Anche l’interpretazione di Eastwood è abbastanza lontana dai suoi schemi abituali. Il suo Earl Stone è un personaggio brillante e sorprendente, affabile e di buona compagnia, un finto white savior  - perché non dimentichiamo che Eastwood “non sa niente”, per parafrasare il suo Red Garnett di A Perfect World (Clint Eastwood, 1993). Per tutta la prima parte del film tutto gli fila liscio e sembra avere in mano le sorti del gioco. Si fa sprezzo delle rigide regole del cartello messicano, si guadagna la fiducia e la simpatia dei narcos e si gode i piaceri ottenuti dal suo nuovo rischioso lavoro, regalandoci così un’interpretazione divertente e divertita di un pessimo padre e di un pessimo marito. Solo in seguito, quando gli eventi inizieranno a precipitare, Eastwood torna a regalarci le sue espressioni aspre e scontrose scolpite nel marmo del suo viso iconico, come quelle smorfie irriverenti e burbere e quei suoi sguardi glaciali e ferini che sanno atterrare un bullo in un solo secondo. In questa fase il personaggio di Eastwood si trasforma in un vecchio Callahan senza più pistola, senza più virilità, senza più famiglia né dignità, ma con ancora l’audacia dell’uomo comune, del solido antieroe americano che va per la sua strada seguendo la propria etica. Questa indomabile figura regalataci da Eastwood durante tutta la sua carriera riemerge dalla maschera pestata a sangue del vecchio Earl che va in contro al destino, senza enfasi, senza pathos ricattatorio, senza epica alcuna.

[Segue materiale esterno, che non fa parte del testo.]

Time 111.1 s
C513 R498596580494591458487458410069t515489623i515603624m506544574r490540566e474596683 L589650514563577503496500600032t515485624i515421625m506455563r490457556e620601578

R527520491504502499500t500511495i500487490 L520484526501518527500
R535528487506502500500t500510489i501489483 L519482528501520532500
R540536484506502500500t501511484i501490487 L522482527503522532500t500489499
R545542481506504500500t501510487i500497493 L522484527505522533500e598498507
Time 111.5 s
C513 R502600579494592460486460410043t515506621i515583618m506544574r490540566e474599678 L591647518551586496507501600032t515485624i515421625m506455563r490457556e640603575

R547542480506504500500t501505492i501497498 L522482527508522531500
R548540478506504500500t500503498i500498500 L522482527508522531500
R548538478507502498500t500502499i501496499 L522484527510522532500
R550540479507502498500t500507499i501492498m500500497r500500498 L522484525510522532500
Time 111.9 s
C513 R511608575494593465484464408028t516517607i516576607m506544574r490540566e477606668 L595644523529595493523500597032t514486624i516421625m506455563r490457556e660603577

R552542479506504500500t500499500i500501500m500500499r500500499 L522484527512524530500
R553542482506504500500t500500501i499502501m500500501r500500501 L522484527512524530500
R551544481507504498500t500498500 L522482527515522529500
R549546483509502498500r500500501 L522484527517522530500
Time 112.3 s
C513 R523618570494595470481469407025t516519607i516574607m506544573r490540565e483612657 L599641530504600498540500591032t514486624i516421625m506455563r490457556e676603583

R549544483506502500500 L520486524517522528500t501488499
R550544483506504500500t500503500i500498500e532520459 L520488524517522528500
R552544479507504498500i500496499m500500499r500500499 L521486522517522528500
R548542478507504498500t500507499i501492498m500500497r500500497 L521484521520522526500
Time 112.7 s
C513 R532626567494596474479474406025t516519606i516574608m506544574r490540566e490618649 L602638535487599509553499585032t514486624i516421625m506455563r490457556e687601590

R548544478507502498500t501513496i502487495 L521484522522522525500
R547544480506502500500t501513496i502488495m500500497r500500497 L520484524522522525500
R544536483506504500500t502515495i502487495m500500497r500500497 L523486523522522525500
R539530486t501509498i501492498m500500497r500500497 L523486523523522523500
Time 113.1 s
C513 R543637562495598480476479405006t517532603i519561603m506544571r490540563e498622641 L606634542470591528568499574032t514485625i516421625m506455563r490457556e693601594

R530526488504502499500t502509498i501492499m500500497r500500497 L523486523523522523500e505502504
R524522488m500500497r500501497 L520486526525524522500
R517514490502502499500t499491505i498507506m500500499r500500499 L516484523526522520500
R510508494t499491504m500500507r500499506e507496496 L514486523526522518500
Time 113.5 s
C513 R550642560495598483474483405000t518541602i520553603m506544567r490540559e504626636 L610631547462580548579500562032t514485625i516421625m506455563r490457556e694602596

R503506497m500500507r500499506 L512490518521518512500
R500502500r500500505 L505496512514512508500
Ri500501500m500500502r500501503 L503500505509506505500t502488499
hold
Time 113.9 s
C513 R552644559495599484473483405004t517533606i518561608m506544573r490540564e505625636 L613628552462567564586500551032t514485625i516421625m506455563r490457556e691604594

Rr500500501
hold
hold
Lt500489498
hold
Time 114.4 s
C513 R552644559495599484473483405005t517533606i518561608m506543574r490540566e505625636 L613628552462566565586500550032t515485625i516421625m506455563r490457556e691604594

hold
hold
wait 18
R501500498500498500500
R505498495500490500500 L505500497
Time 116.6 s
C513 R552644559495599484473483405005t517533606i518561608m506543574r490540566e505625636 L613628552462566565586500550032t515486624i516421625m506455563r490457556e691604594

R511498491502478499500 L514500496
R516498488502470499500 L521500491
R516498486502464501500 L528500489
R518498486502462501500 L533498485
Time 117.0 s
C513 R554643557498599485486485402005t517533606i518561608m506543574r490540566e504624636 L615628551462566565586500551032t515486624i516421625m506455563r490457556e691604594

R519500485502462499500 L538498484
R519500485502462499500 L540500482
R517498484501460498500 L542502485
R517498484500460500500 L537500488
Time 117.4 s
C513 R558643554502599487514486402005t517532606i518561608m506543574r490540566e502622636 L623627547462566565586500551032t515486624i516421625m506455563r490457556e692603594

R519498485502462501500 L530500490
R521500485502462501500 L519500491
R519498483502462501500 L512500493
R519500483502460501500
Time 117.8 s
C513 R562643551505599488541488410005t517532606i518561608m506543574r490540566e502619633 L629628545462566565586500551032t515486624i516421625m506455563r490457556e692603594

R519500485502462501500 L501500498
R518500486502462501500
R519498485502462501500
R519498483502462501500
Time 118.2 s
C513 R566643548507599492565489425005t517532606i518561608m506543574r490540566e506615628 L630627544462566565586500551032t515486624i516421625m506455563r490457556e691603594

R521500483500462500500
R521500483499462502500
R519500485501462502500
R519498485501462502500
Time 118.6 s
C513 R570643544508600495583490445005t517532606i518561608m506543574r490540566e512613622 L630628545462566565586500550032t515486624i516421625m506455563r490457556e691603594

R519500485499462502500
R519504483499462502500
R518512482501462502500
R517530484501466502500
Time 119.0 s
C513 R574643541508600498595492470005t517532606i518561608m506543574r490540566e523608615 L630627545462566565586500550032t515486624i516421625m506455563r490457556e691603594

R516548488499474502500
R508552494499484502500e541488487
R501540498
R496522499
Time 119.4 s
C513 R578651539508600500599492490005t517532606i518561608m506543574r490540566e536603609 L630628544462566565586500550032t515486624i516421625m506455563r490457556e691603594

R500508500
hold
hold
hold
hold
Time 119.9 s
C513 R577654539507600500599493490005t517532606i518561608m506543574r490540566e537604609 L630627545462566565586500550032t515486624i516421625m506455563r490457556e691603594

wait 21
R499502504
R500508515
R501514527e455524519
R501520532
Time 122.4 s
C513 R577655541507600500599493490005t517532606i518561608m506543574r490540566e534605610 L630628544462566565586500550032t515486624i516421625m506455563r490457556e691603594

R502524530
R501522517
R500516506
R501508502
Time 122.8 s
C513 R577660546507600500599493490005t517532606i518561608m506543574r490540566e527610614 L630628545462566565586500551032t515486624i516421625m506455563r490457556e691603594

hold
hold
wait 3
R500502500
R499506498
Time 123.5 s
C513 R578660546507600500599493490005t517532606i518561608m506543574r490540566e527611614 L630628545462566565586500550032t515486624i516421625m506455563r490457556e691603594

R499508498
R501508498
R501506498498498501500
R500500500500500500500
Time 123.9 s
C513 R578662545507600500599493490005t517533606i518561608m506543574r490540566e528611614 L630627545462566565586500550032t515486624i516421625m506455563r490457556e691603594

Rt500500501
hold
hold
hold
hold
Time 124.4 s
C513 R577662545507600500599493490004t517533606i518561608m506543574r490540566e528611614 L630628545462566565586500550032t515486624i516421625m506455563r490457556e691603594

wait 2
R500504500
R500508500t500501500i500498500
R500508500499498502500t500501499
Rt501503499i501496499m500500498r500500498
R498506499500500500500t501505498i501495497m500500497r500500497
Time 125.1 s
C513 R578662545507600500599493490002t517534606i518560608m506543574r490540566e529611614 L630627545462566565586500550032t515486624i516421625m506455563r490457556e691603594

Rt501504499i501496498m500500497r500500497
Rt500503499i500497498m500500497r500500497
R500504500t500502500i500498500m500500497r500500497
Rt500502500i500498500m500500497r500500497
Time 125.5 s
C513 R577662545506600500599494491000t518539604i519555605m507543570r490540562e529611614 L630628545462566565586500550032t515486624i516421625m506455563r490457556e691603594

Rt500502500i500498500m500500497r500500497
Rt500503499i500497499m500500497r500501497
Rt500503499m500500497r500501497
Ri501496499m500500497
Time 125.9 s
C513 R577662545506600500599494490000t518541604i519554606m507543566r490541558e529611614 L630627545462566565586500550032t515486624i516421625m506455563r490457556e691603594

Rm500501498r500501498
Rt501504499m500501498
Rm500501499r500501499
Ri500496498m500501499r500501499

In The Mule, Eastwood è il simulacro della morte, l’immagine dell’uomo nei suoi ultimi istanti di vita, un’immagine però non pacificata né addomesticata, che sa muoversi con dignità e coraggio in mondi che non sono i suoi, contrastando filosofie che non sono le sue, portando avanti la personale etica pragmatica dell’uomo comune contro ogni psicologizzazione borghese. Infine, Eastwood passa buona parte del film a chiedere scusa, ad ammettere gli errori che ha fatto. E c’è da credergli. “So, help me god. This is the last one” si incoraggia di fronte all’inevitabile. “For what it’s worth, I’m sorry for everything”, ed è già testamento e leggenda.